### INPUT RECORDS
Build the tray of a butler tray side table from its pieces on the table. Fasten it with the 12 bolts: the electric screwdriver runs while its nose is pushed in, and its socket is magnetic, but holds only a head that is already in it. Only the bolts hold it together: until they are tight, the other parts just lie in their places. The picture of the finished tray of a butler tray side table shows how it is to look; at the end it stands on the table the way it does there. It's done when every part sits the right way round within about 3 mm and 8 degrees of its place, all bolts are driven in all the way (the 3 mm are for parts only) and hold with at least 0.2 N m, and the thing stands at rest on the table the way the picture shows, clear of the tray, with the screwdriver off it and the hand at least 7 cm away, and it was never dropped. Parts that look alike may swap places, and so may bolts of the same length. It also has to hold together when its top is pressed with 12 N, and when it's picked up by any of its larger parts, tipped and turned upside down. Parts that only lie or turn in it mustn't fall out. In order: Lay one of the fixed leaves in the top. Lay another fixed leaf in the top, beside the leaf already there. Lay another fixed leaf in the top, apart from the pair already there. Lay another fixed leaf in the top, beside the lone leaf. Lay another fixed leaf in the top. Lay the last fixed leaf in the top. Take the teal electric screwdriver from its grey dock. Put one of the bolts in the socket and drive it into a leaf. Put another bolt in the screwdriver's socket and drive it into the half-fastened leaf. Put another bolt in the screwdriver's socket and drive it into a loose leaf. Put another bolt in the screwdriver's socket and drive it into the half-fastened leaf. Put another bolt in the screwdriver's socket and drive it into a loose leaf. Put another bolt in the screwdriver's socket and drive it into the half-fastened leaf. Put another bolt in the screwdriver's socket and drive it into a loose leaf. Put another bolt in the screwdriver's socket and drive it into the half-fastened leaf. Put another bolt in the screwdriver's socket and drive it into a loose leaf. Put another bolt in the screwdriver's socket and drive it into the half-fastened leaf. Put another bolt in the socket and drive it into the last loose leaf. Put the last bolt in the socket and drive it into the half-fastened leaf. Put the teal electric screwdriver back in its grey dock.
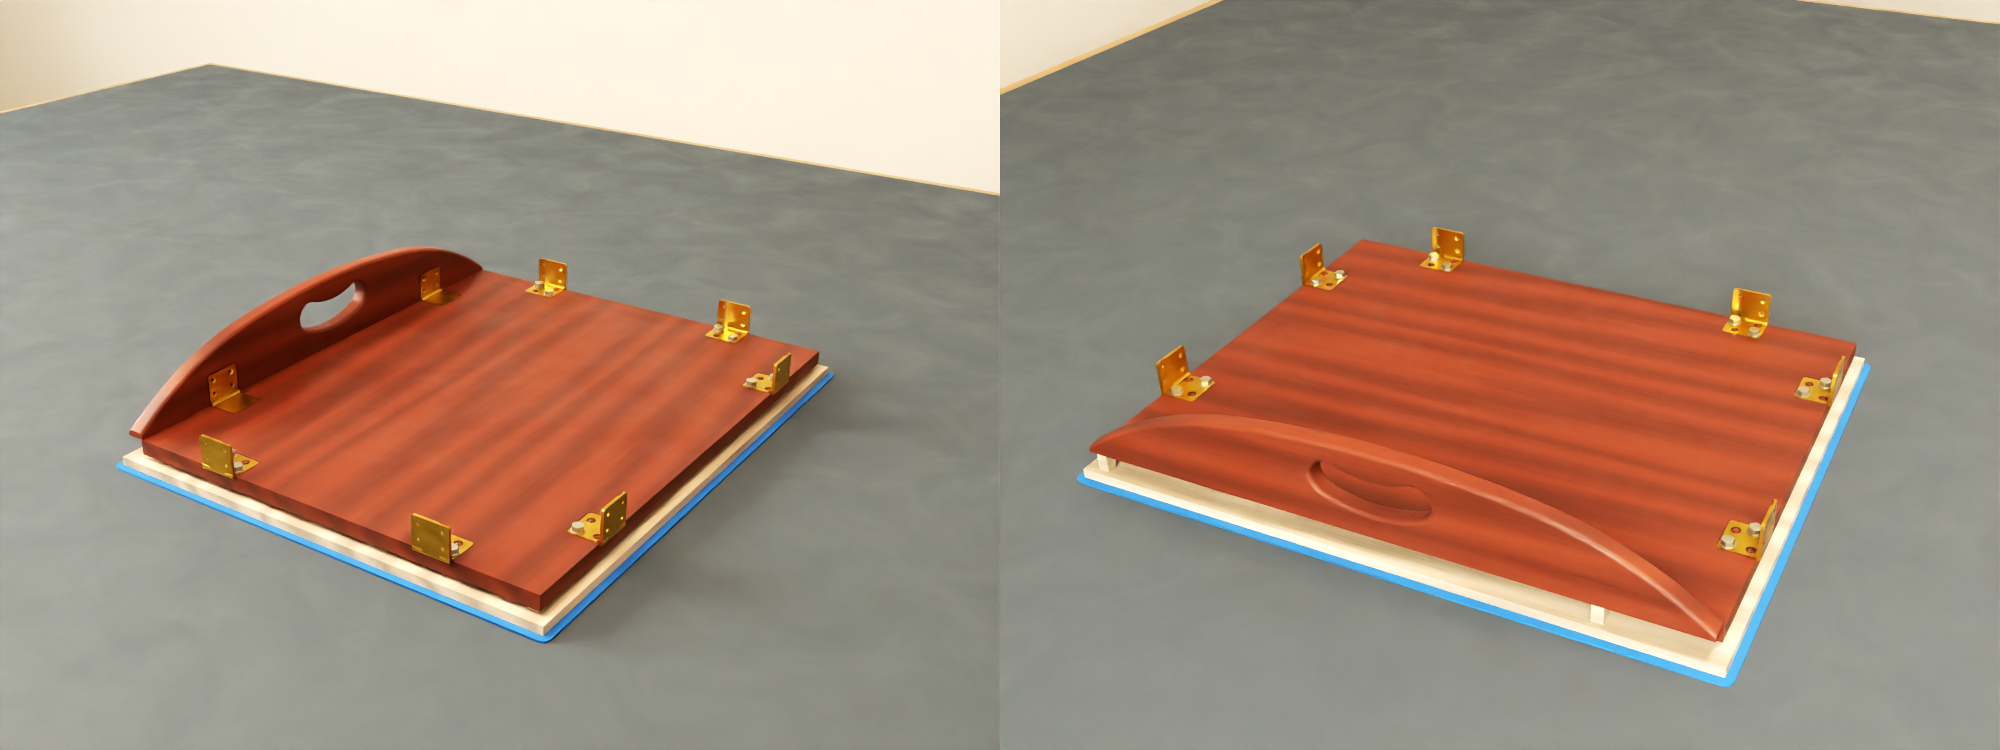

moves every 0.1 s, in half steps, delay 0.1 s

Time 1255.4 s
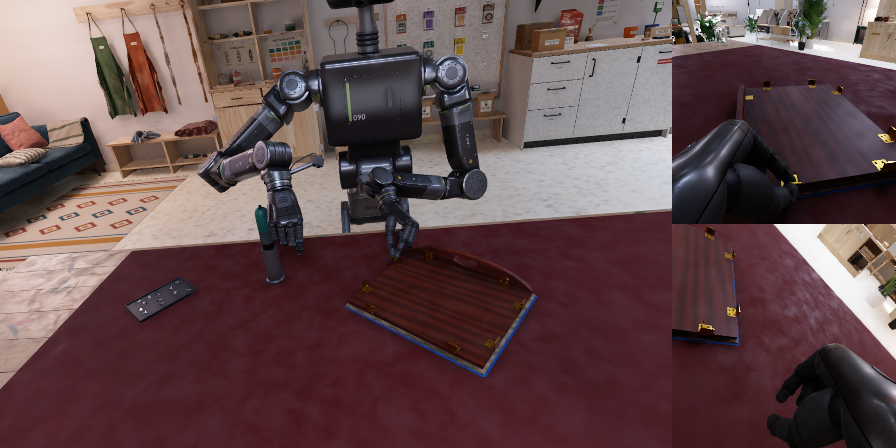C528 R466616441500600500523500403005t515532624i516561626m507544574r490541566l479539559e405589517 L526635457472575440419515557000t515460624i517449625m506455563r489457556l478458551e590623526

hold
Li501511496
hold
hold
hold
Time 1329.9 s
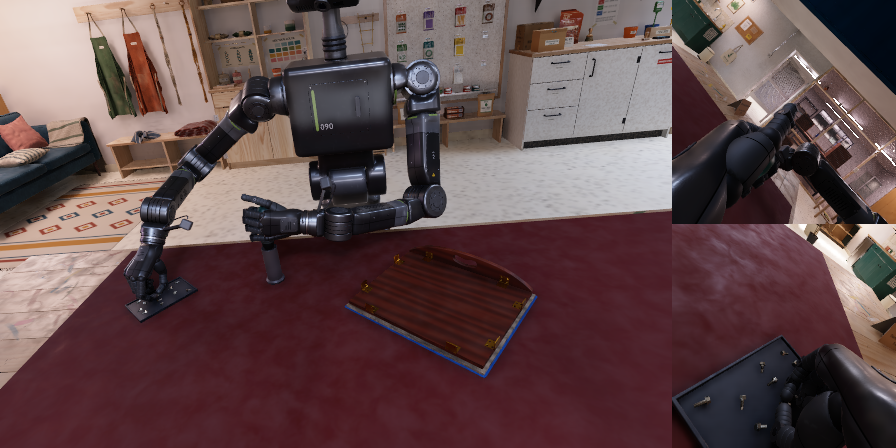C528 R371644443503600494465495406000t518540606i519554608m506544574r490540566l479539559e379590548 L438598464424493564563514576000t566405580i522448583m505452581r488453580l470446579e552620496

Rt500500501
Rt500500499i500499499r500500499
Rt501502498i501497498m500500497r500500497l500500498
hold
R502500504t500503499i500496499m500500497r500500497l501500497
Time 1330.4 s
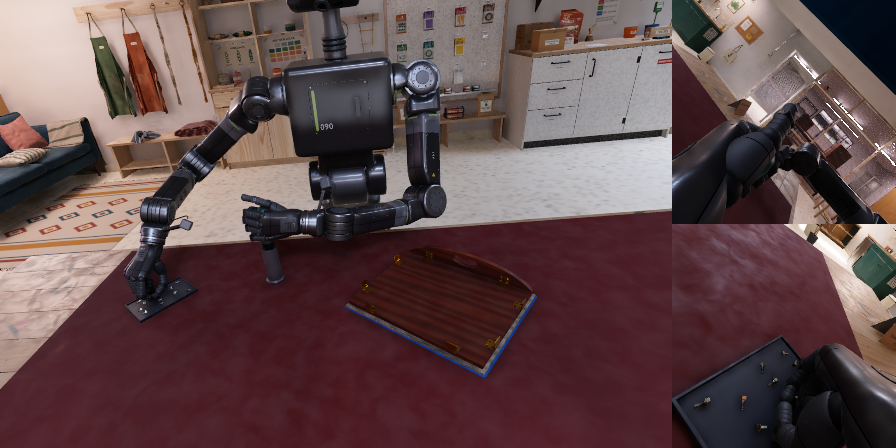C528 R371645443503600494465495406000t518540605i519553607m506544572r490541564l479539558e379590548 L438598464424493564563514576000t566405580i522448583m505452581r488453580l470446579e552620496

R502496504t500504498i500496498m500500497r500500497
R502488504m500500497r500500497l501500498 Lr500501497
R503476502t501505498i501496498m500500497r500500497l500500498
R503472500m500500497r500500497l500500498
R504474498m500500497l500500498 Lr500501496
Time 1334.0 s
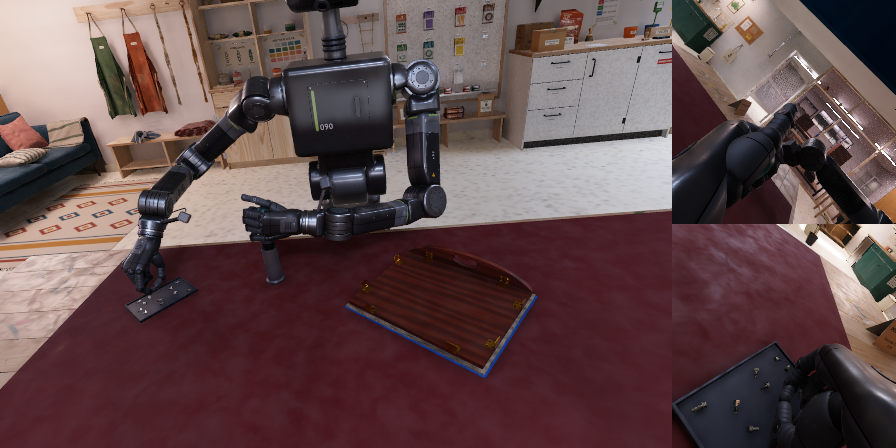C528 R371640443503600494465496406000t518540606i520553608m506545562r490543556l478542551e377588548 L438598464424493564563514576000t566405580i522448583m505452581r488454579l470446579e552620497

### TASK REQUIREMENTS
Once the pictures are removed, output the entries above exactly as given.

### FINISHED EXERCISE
Build the tray of a butler tray side table from its pieces on the table. Fasten it with the 12 bolts: the electric screwdriver runs while its nose is pushed in, and its socket is magnetic, but holds only a head that is already in it. Only the bolts hold it together: until they are tight, the other parts just lie in their places. The picture of the finished tray of a butler tray side table shows how it is to look; at the end it stands on the table the way it does there. It's done when every part sits the right way round within about 3 mm and 8 degrees of its place, all bolts are driven in all the way (the 3 mm are for parts only) and hold with at least 0.2 N m, and the thing stands at rest on the table the way the picture shows, clear of the tray, with the screwdriver off it and the hand at least 7 cm away, and it was never dropped. Parts that look alike may swap places, and so may bolts of the same length. It also has to hold together when its top is pressed with 12 N, and when it's picked up by any of its larger parts, tipped and turned upside down. Parts that only lie or turn in it mustn't fall out. In order: Lay one of the fixed leaves in the top. Lay another fixed leaf in the top, beside the leaf already there. Lay another fixed leaf in the top, apart from the pair already there. Lay another fixed leaf in the top, beside the lone leaf. Lay another fixed leaf in the top. Lay the last fixed leaf in the top. Take the teal electric screwdriver from its grey dock. Put one of the bolts in the socket and drive it into a leaf. Put another bolt in the screwdriver's socket and drive it into the half-fastened leaf. Put another bolt in the screwdriver's socket and drive it into a loose leaf. Put another bolt in the screwdriver's socket and drive it into the half-fastened leaf. Put another bolt in the screwdriver's socket and drive it into a loose leaf. Put another bolt in the screwdriver's socket and drive it into the half-fastened leaf. Put another bolt in the screwdriver's socket and drive it into a loose leaf. Put another bolt in the screwdriver's socket and drive it into the half-fastened leaf. Put another bolt in the screwdriver's socket and drive it into a loose leaf. Put another bolt in the screwdriver's socket and drive it into the half-fastened leaf. Put another bolt in the socket and drive it into the last loose leaf. Put the last bolt in the socket and drive it into the half-fastened leaf. Put the teal electric screwdriver back in its grey dock.

moves every 0.1 s, in half steps, delay 0.1 s

Time 1255.4 s
C528 R466616441500600500523500403005t515532624i516561626m507544574r490541566l479539559e405589517 L526635457472575440419515557000t515460624i517449625m506455563r489457556l478458551e590623526

hold
Li501511496
hold
hold
hold
Time 1329.9 s
C528 R371644443503600494465495406000t518540606i519554608m506544574r490540566l479539559e379590548 L438598464424493564563514576000t566405580i522448583m505452581r488453580l470446579e552620496

Rt500500501
Rt500500499i500499499r500500499
Rt501502498i501497498m500500497r500500497l500500498
hold
R502500504t500503499i500496499m500500497r500500497l501500497
Time 1330.4 s
C528 R371645443503600494465495406000t518540605i519553607m506544572r490541564l479539558e379590548 L438598464424493564563514576000t566405580i522448583m505452581r488453580l470446579e552620496

R502496504t500504498i500496498m500500497r500500497
R502488504m500500497r500500497l501500498 Lr500501497
R503476502t501505498i501496498m500500497r500500497l500500498
R503472500m500500497r500500497l500500498
R504474498m500500497l500500498 Lr500501496
Time 1334.0 s
C528 R371640443503600494465496406000t518540606i520553608m506545562r490543556l478542551e377588548 L438598464424493564563514576000t566405580i522448583m505452581r488454579l470446579e552620497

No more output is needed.